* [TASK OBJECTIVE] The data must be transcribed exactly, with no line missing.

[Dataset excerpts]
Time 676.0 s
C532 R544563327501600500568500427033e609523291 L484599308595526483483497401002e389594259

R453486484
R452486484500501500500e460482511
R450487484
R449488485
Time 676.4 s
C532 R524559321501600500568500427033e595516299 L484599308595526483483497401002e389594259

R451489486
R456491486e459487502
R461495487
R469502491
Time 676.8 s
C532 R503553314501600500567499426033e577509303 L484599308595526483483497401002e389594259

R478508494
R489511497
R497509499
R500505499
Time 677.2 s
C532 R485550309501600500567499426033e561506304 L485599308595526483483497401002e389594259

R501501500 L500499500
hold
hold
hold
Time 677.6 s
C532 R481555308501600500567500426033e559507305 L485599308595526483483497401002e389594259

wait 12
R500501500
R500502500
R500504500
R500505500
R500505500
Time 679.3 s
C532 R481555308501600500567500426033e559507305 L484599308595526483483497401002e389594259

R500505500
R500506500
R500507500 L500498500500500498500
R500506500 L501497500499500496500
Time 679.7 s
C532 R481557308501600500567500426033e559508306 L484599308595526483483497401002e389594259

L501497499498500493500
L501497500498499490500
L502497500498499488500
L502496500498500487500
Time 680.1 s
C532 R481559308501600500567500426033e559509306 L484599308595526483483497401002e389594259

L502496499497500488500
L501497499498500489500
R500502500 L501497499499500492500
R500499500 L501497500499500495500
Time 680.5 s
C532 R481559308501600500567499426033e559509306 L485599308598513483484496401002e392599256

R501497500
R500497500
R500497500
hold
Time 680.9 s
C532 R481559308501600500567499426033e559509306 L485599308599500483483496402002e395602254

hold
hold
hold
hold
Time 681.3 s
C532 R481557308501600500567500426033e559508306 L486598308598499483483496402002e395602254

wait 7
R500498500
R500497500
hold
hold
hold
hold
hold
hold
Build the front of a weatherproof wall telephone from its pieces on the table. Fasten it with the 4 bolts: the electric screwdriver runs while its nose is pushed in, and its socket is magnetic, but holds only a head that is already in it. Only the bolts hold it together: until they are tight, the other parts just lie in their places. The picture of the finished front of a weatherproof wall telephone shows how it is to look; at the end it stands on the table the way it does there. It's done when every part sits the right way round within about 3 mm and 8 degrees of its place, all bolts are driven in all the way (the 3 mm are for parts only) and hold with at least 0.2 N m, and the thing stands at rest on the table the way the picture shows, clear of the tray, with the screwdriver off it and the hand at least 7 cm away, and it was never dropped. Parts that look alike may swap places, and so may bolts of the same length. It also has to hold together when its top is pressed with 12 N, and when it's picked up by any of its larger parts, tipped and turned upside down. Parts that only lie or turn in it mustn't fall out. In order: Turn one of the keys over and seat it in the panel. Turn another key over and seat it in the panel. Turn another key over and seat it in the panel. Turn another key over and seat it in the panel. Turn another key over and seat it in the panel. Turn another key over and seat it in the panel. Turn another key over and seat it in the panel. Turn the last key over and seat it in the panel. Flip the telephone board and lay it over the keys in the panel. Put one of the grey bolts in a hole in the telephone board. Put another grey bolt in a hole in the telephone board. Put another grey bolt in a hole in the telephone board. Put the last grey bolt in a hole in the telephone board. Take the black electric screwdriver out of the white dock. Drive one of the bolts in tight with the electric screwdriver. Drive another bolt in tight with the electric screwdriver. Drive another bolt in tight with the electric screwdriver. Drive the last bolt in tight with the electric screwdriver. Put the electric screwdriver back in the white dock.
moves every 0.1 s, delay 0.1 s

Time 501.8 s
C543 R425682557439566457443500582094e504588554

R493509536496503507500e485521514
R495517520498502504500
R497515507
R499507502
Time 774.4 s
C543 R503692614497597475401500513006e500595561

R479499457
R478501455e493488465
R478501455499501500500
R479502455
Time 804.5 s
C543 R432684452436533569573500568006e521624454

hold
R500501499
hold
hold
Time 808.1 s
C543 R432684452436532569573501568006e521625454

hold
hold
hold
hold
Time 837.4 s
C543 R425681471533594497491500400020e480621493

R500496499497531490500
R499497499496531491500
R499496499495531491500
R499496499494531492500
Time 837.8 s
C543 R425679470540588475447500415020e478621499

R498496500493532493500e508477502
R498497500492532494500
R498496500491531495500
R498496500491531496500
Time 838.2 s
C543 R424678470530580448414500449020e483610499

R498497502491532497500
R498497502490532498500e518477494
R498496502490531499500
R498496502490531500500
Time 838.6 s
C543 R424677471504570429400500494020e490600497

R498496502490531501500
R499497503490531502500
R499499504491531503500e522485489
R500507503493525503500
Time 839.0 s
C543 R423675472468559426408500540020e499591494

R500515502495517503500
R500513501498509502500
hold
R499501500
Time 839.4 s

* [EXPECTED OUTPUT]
Time 676.0 s
C532 R544563327501600500568500427033e609523291 L484599308595526483483497401002e389594259

R453486484
R452486484500501500500e460482511
R450487484
R449488485
Time 676.4 s
C532 R524559321501600500568500427033e595516299 L484599308595526483483497401002e389594259

R451489486
R456491486e459487502
R461495487
R469502491
Time 676.8 s
C532 R503553314501600500567499426033e577509303 L484599308595526483483497401002e389594259

R478508494
R489511497
R497509499
R500505499
Time 677.2 s
C532 R485550309501600500567499426033e561506304 L485599308595526483483497401002e389594259

R501501500 L500499500
hold
hold
hold
Time 677.6 s
C532 R481555308501600500567500426033e559507305 L485599308595526483483497401002e389594259

wait 12
R500501500
R500502500
R500504500
R500505500
R500505500
Time 679.3 s
C532 R481555308501600500567500426033e559507305 L484599308595526483483497401002e389594259

R500505500
R500506500
R500507500 L500498500500500498500
R500506500 L501497500499500496500
Time 679.7 s
C532 R481557308501600500567500426033e559508306 L484599308595526483483497401002e389594259

L501497499498500493500
L501497500498499490500
L502497500498499488500
L502496500498500487500
Time 680.1 s
C532 R481559308501600500567500426033e559509306 L484599308595526483483497401002e389594259

L502496499497500488500
L501497499498500489500
R500502500 L501497499499500492500
R500499500 L501497500499500495500
Time 680.5 s
C532 R481559308501600500567499426033e559509306 L485599308598513483484496401002e392599256

R501497500
R500497500
R500497500
hold
Time 680.9 s
C532 R481559308501600500567499426033e559509306 L485599308599500483483496402002e395602254

hold
hold
hold
hold
Time 681.3 s
C532 R481557308501600500567500426033e559508306 L486598308598499483483496402002e395602254

wait 7
R500498500
R500497500
hold
hold
hold
hold
hold
hold
Build the front of a weatherproof wall telephone from its pieces on the table. Fasten it with the 4 bolts: the electric screwdriver runs while its nose is pushed in, and its socket is magnetic, but holds only a head that is already in it. Only the bolts hold it together: until they are tight, the other parts just lie in their places. The picture of the finished front of a weatherproof wall telephone shows how it is to look; at the end it stands on the table the way it does there. It's done when every part sits the right way round within about 3 mm and 8 degrees of its place, all bolts are driven in all the way (the 3 mm are for parts only) and hold with at least 0.2 N m, and the thing stands at rest on the table the way the picture shows, clear of the tray, with the screwdriver off it and the hand at least 7 cm away, and it was never dropped. Parts that look alike may swap places, and so may bolts of the same length. It also has to hold together when its top is pressed with 12 N, and when it's picked up by any of its larger parts, tipped and turned upside down. Parts that only lie or turn in it mustn't fall out. In order: Turn one of the keys over and seat it in the panel. Turn another key over and seat it in the panel. Turn another key over and seat it in the panel. Turn another key over and seat it in the panel. Turn another key over and seat it in the panel. Turn another key over and seat it in the panel. Turn another key over and seat it in the panel. Turn the last key over and seat it in the panel. Flip the telephone board and lay it over the keys in the panel. Put one of the grey bolts in a hole in the telephone board. Put another grey bolt in a hole in the telephone board. Put another grey bolt in a hole in the telephone board. Put the last grey bolt in a hole in the telephone board. Take the black electric screwdriver out of the white dock. Drive one of the bolts in tight with the electric screwdriver. Drive another bolt in tight with the electric screwdriver. Drive another bolt in tight with the electric screwdriver. Drive the last bolt in tight with the electric screwdriver. Put the electric screwdriver back in the white dock.
moves every 0.1 s, delay 0.1 s

Time 501.8 s
C543 R425682557439566457443500582094e504588554

R493509536496503507500e485521514
R495517520498502504500
R497515507
R499507502
Time 774.4 s
C543 R503692614497597475401500513006e500595561

R479499457
R478501455e493488465
R478501455499501500500
R479502455
Time 804.5 s
C543 R432684452436533569573500568006e521624454

hold
R500501499
hold
hold
Time 808.1 s
C543 R432684452436532569573501568006e521625454

hold
hold
hold
hold
Time 837.4 s
C543 R425681471533594497491500400020e480621493

R500496499497531490500
R499497499496531491500
R499496499495531491500
R499496499494531492500
Time 837.8 s
C543 R425679470540588475447500415020e478621499

R498496500493532493500e508477502
R498497500492532494500
R498496500491531495500
R498496500491531496500
Time 838.2 s
C543 R424678470530580448414500449020e483610499

R498497502491532497500
R498497502490532498500e518477494
R498496502490531499500
R498496502490531500500
Time 838.6 s
C543 R424677471504570429400500494020e490600497

R498496502490531501500
R499497503490531502500
R499499504491531503500e522485489
R500507503493525503500
Time 839.0 s
C543 R423675472468559426408500540020e499591494

R500515502495517503500
R500513501498509502500
hold
R499501500
Time 839.4 s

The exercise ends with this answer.